Кен рассказал и о других снах, которые появились после смерти отца. Умерший отец еще два года снился ему почти каждую ночь. Они всегда встречались в этих снах, и Кен признался:
– Мне казалось, будто он говорит: «Я здесь, не беспокойся, все в порядке», и я всегда просыпался утешенный.
Беседа продолжалась. Бьянки рассказал о смерти отца и о том, что на похороны пришли все его коллеги. Он расслабился, стал более откровенен с врачом. Напряжение ушло, и молодой человек почувствовал себя непринужденно. Настало время прибегнуть к гипнозу. Доктор Уоткинс приступил к вводной части – долгому постепенному расслаблению. Он говорил Кену, что его тело тяжелеет, внимание фокусируется на мыслях о расслаблении.

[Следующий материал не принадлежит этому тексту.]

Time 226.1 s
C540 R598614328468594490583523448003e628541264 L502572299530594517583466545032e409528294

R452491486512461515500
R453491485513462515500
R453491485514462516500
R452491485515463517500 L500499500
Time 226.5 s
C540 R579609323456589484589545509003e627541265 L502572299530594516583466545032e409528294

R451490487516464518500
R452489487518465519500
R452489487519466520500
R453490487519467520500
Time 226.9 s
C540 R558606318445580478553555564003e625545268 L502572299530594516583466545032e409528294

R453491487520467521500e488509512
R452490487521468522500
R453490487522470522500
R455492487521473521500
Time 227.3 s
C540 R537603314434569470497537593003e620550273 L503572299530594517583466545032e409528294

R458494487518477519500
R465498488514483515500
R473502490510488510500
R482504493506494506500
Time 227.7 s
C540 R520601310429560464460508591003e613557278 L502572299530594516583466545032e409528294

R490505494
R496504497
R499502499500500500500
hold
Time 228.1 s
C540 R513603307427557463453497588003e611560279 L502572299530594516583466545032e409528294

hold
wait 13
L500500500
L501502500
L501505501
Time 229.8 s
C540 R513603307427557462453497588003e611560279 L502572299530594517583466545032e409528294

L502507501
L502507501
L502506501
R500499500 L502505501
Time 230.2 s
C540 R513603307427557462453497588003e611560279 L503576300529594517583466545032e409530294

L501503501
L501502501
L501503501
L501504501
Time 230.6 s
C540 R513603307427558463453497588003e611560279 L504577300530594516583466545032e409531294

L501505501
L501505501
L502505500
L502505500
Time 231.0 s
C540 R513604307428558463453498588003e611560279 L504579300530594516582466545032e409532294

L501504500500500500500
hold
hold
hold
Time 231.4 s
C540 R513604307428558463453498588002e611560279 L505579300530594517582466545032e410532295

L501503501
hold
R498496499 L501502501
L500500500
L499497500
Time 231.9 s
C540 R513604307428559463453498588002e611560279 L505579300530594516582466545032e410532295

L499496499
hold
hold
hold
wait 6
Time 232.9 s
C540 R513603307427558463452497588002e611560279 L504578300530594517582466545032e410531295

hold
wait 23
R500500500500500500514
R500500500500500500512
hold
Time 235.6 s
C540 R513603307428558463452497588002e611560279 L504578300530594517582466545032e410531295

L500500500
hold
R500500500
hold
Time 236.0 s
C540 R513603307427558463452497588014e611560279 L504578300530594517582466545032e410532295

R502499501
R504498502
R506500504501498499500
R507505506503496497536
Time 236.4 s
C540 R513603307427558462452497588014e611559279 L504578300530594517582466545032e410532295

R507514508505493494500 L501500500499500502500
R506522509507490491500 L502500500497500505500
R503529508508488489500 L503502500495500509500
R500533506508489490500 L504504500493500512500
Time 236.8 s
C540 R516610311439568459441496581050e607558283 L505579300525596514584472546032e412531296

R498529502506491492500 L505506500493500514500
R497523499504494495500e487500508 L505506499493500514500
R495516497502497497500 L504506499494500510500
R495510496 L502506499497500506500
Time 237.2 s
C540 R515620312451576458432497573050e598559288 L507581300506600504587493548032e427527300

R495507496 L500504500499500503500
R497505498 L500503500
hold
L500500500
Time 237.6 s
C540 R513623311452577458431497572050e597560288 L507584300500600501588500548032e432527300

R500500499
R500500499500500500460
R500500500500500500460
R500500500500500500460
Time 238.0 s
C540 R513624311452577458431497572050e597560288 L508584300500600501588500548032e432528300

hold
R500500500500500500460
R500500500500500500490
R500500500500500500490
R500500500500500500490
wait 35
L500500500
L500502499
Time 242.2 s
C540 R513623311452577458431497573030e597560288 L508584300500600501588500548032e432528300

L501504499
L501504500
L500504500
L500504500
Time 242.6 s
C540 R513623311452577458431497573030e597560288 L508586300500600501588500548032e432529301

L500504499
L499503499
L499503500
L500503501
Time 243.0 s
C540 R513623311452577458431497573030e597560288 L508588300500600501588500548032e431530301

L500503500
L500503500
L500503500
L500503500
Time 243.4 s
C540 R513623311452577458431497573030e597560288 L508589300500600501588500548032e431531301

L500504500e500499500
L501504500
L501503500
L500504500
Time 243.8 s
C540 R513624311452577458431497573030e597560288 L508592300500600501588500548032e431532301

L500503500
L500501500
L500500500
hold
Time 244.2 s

– Вам очень хорошо, потому что не надо думать о разных вещах, можно забыть обо всем и ощущать только тяжесть в руках… Руки становятся тяжелыми. Они будто ветви на стволе дерева. Чувство теплой тяжести растекается по туловищу, переходит в ноги, в ступни; окружающий мир тоже становится теплым и тяжелым. Вы ощущаете глубокое спокойствие, умиротворение, расслабление… В воображении возникают голубое небо, ласковое солнышко, мягкая трава. Тишина и покой. Вы погружаетесь всё глубже…
Дин Бретт и остальные участники допроса наблюдали за происходящим, прислушивались к монотонному потоку слов, всецело завладевших вниманием Кена, погружающих его в состояние абсолютной концентрации, которую мы называем гипнозом, – никакого волшебства, лишь полная сосредоточенность. Хотя наблюдателям было трудно оставаться бодрыми, у них это получилось. Они понятия не имели, что произойдет дальше; казалось, погружение в гипноз будет продолжаться бесконечно.
Наконец Джон Уоткинс приступил к самой противоречивой части пролога. Он попросил, чтобы говорила только одна часть Бьянки, а не вся личность целиком. Профессор сказал:
– А теперь, когда вы полностью расслабились, Кен, оставайтесь в этом состоянии и дальше. Но мне бы хотелось побеседовать с вами. Я уже говорил с Кеном, но, полагаю, существует и другая часть Кена, с которой я еще не общался; часть, которая, быть может, чувствует совершенно иначе, чем та, с которой я уже говорил. Мне хочется встретиться с этой другой частью. Пусть она проявится и поговорит со мной. И когда она придет, левая рука приподнимется с подлокотника, чтобы дать мне сигнал, что эта другая личность уже здесь и я могу с ней побеседовать. Личность, не будете ли вы так любезны явиться, чтобы пообщаться со мной? Другая личность, не та личность Кена, с которой я уже говорил. Вы можете поднять левую руку, чтобы показать, что вы здесь? Отлично. Давайте побеседуем друг с другом и на время забудем про Кена… нам не обязательно разговаривать с Кеном, пока вы и Кен этого сами не пожелаете. Но мне бы хотелось услышать ваш ответ. Не могли бы вы сказать: «Я здесь»? Вы со мной пообщаетесь, личность? Вы скажете: «Я здесь»?